Today, we'll dive into the code by rewriting it from scratch.
Think of it as part walk-through, part tutorial; along the way, we'll explore:
- API design
- knowing when to be lazy
- worse and better ways of doing things
As you read this, keep in mind it is a story, thus linear by necessity. Development was decidedly not so: I tried things out, I changed my mind multiple times, and I rewrote everything once. Even now, there are other equally-good or better implementations; this one is simply good enough.
Contents
What are we trying to build? #
We want a way of building SQL strings that takes care of formatting:
>>> query = Query()
>>> query.SELECT('one').FROM('table')
<builder.Query object at 0x7fc953e60640>
>>> print(query)
SELECT
one
FROM
table
... and allows us to add parts incrementally:
>>> query.SELECT('two').WHERE('condition')
<builder.Query object at 0x7fc953e60640>
>>> print(query)
SELECT
one,
two
FROM
table
WHERE
condition
While not required, I recommend reading the previous articles to get a better idea of the problem we're trying to solve, and the context we're solving it in.
In short, whatever we build should:
- support SELECT with conditional WITH, WHERE, ORDER BY, JOIN etc.

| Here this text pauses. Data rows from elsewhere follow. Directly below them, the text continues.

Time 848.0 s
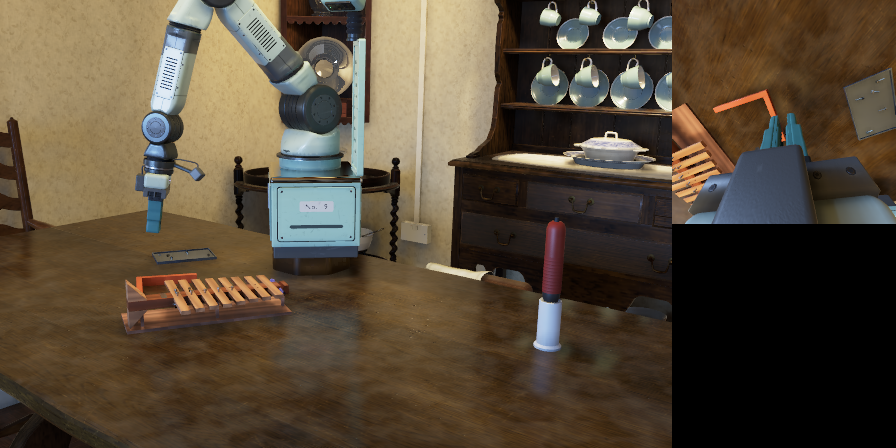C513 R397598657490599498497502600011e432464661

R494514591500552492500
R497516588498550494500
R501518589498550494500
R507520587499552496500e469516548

- expose the names of the result columns (for scrolling window queries)
- be easy to use, understand and maintain
Attention
This query builder is not directly comparable with that of an ORM. Instead, it is an alternative to building plain SQL strings by hand.
The caveats that apply to plain SQL apply to it as well: Using user-supplied values directly in an SQL query exposes you to SQL injection attacks. Instead, use parametrized queries whenever possible, and escaping only as a last resort.
Trade-offs #
Our solution does not exist in a void; it exists to be used by my feed reader library.

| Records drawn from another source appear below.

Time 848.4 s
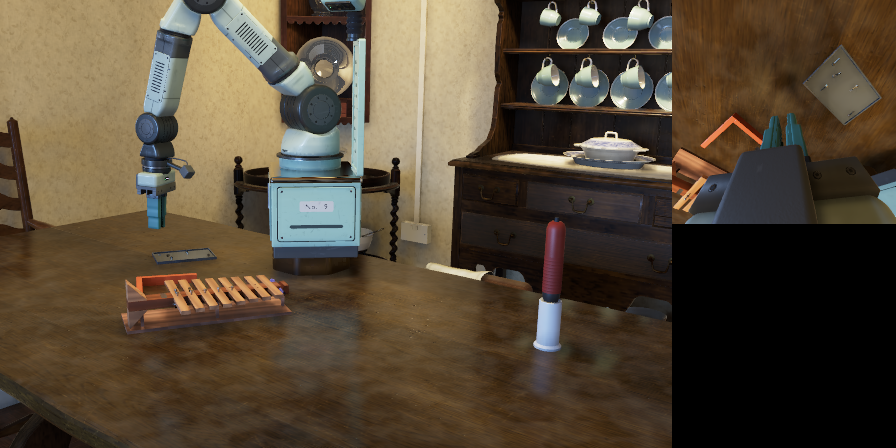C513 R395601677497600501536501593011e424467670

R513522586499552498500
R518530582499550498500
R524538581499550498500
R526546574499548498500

Notably, we're not making a general-purpose library with external users whose needs we're trying to anticipate; there's exactly one user with a pretty well-defined use case, and strict backwards compatibility is not necessary.
This allows us to make some upfront decisions to help with maintainability:
- No needless customization. We can change the code directly if we need to.
- No other features except the known requirements. We can add new ones when we need them.
- No effort to support other syntax than SQLite.
- No extensive testing. We can rely on the exising comprehensive functional tests.
- No SQL validation. The database does this already.
- However, it would be nice to get at least a little error checking. No need for custom exceptions, any kind is acceptable – they should come up only during development and testing anyway.
A minimal plausible solution #
Data representation #
As mentioned before, my prototype was based on the idea that queries can be represented as plain data structures.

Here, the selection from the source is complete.